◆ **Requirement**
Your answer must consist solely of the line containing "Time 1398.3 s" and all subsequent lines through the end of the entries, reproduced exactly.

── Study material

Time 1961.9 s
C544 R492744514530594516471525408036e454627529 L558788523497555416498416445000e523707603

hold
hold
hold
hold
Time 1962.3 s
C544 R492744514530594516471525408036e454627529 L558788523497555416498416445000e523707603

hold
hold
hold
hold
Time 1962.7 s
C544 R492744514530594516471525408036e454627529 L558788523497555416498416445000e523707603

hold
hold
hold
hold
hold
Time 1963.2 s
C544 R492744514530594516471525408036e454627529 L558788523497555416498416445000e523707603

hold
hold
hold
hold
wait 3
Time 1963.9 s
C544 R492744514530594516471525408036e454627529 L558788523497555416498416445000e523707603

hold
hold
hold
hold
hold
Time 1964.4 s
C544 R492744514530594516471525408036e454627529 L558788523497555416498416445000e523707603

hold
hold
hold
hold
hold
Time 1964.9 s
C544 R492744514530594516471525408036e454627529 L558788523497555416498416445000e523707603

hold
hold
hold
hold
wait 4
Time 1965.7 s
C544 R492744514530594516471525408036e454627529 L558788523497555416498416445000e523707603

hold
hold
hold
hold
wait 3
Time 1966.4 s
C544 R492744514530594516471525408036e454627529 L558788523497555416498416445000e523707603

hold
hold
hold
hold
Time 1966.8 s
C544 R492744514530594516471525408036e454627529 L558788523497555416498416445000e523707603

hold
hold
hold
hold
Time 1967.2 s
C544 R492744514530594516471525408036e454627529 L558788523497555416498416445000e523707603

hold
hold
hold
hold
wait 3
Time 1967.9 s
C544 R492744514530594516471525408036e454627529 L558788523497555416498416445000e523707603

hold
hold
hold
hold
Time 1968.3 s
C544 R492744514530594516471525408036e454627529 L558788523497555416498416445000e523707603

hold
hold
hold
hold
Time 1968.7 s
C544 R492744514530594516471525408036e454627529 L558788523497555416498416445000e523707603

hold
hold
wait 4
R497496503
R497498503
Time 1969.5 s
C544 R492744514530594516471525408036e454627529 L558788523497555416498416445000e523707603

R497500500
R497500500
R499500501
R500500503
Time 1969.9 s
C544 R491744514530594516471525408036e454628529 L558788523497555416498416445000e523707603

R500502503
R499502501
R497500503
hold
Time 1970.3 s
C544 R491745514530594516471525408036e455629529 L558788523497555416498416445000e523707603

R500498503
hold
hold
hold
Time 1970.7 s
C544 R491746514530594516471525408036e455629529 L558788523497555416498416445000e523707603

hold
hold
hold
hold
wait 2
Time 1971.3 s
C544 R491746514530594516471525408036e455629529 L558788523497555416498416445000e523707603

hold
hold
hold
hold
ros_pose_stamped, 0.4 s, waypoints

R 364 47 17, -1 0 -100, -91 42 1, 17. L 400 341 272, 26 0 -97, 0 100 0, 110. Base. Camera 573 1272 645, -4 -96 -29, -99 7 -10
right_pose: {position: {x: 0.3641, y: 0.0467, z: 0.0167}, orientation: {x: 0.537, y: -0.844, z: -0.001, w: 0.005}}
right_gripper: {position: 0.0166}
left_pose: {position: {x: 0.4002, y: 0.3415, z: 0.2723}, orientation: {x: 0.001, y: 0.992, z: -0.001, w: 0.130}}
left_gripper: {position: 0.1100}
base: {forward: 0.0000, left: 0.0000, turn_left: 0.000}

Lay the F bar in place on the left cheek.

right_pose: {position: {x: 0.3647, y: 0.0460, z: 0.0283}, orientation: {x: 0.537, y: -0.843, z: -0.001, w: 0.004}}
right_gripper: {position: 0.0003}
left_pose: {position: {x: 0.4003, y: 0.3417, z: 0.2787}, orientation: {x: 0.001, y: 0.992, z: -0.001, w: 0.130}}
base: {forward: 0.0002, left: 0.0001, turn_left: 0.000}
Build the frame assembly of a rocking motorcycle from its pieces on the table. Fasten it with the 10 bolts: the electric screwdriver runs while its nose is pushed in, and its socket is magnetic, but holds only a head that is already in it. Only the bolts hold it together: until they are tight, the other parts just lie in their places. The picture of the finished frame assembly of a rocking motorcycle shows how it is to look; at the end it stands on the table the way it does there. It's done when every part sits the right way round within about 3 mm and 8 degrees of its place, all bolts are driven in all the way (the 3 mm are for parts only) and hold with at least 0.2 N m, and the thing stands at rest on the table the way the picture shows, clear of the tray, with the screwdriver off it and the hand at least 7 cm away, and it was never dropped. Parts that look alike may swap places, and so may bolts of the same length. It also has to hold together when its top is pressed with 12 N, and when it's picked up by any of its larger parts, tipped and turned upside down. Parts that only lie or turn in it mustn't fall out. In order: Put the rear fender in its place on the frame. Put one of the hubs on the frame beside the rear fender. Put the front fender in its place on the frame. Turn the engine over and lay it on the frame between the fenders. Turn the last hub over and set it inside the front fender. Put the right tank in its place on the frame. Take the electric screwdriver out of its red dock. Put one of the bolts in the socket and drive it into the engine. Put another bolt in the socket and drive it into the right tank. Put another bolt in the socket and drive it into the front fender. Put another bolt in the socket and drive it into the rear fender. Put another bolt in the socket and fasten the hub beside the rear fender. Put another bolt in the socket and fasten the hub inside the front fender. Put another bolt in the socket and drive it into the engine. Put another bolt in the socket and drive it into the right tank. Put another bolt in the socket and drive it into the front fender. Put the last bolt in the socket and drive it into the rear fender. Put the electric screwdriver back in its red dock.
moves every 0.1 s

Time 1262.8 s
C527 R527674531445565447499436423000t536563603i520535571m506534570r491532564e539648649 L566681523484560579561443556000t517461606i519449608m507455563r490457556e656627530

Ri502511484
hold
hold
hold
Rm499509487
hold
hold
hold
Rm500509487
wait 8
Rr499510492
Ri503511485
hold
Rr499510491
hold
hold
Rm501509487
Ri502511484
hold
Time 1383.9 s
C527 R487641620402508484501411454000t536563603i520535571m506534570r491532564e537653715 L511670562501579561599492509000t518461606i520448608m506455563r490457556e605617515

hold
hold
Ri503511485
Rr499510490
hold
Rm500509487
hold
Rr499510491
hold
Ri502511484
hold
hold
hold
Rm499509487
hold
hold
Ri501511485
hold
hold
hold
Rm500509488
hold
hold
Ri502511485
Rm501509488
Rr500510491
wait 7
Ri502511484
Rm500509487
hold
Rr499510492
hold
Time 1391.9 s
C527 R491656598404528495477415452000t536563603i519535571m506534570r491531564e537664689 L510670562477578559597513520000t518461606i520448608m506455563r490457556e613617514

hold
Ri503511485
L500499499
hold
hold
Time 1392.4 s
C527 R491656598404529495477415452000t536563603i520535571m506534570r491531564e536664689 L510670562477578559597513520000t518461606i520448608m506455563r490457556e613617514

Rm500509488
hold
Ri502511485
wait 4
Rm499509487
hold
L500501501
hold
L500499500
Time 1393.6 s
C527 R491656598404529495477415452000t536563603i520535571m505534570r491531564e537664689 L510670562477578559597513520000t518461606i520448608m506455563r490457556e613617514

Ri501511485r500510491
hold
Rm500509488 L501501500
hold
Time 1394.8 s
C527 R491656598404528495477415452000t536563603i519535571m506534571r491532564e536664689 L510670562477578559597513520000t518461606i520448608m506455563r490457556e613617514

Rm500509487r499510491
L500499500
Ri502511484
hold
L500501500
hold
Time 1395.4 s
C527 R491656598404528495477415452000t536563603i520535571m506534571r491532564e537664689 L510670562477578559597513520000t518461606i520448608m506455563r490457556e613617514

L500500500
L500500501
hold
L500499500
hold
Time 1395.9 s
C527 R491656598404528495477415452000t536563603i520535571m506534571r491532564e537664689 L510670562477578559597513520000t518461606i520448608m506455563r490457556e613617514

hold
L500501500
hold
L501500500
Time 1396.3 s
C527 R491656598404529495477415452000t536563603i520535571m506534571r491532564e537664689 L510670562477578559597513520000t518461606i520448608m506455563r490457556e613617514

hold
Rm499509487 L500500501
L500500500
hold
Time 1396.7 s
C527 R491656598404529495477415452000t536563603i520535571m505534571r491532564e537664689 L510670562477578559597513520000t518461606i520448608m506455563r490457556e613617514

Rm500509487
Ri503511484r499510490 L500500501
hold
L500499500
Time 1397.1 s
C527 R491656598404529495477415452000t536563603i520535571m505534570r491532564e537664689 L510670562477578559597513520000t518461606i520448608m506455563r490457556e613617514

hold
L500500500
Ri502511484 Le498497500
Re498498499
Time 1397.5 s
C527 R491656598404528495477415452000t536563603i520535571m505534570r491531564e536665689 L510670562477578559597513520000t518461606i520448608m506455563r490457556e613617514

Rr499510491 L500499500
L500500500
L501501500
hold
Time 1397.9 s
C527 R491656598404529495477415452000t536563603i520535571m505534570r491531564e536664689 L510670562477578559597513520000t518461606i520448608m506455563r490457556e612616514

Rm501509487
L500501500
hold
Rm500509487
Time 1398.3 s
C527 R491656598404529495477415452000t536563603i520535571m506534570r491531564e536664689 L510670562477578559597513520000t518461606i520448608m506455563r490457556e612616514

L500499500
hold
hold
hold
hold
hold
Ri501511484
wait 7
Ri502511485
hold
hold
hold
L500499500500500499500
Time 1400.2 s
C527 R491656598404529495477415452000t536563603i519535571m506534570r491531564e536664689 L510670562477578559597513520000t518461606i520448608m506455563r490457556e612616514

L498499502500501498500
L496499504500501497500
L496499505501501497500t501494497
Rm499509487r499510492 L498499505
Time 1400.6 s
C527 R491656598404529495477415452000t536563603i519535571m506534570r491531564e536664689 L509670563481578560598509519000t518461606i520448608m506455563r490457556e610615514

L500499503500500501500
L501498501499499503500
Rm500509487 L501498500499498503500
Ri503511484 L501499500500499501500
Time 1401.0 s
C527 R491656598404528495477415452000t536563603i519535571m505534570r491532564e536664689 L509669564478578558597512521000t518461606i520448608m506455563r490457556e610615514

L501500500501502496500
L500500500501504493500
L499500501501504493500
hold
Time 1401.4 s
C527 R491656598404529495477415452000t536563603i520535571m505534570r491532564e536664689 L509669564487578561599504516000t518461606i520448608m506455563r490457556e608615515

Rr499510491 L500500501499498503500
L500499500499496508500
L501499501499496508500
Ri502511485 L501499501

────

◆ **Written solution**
Time 1398.3 s
C527 R491656598404529495477415452000t536563603i520535571m506534570r491531564e536664689 L510670562477578559597513520000t518461606i520448608m506455563r490457556e612616514

L500499500
hold
hold
hold
hold
hold
Ri501511484
wait 7
Ri502511485
hold
hold
hold
L500499500500500499500
Time 1400.2 s
C527 R491656598404529495477415452000t536563603i519535571m506534570r491531564e536664689 L510670562477578559597513520000t518461606i520448608m506455563r490457556e612616514

L498499502500501498500
L496499504500501497500
L496499505501501497500t501494497
Rm499509487r499510492 L498499505
Time 1400.6 s
C527 R491656598404529495477415452000t536563603i519535571m506534570r491531564e536664689 L509670563481578560598509519000t518461606i520448608m506455563r490457556e610615514

L500499503500500501500
L501498501499499503500
Rm500509487 L501498500499498503500
Ri503511484 L501499500500499501500
Time 1401.0 s
C527 R491656598404528495477415452000t536563603i519535571m505534570r491532564e536664689 L509669564478578558597512521000t518461606i520448608m506455563r490457556e610615514

L501500500501502496500
L500500500501504493500
L499500501501504493500
hold
Time 1401.4 s
C527 R491656598404529495477415452000t536563603i520535571m505534570r491532564e536664689 L509669564487578561599504516000t518461606i520448608m506455563r490457556e608615515

Rr499510491 L500500501499498503500
L500499500499496508500
L501499501499496508500
Ri502511485 L501499501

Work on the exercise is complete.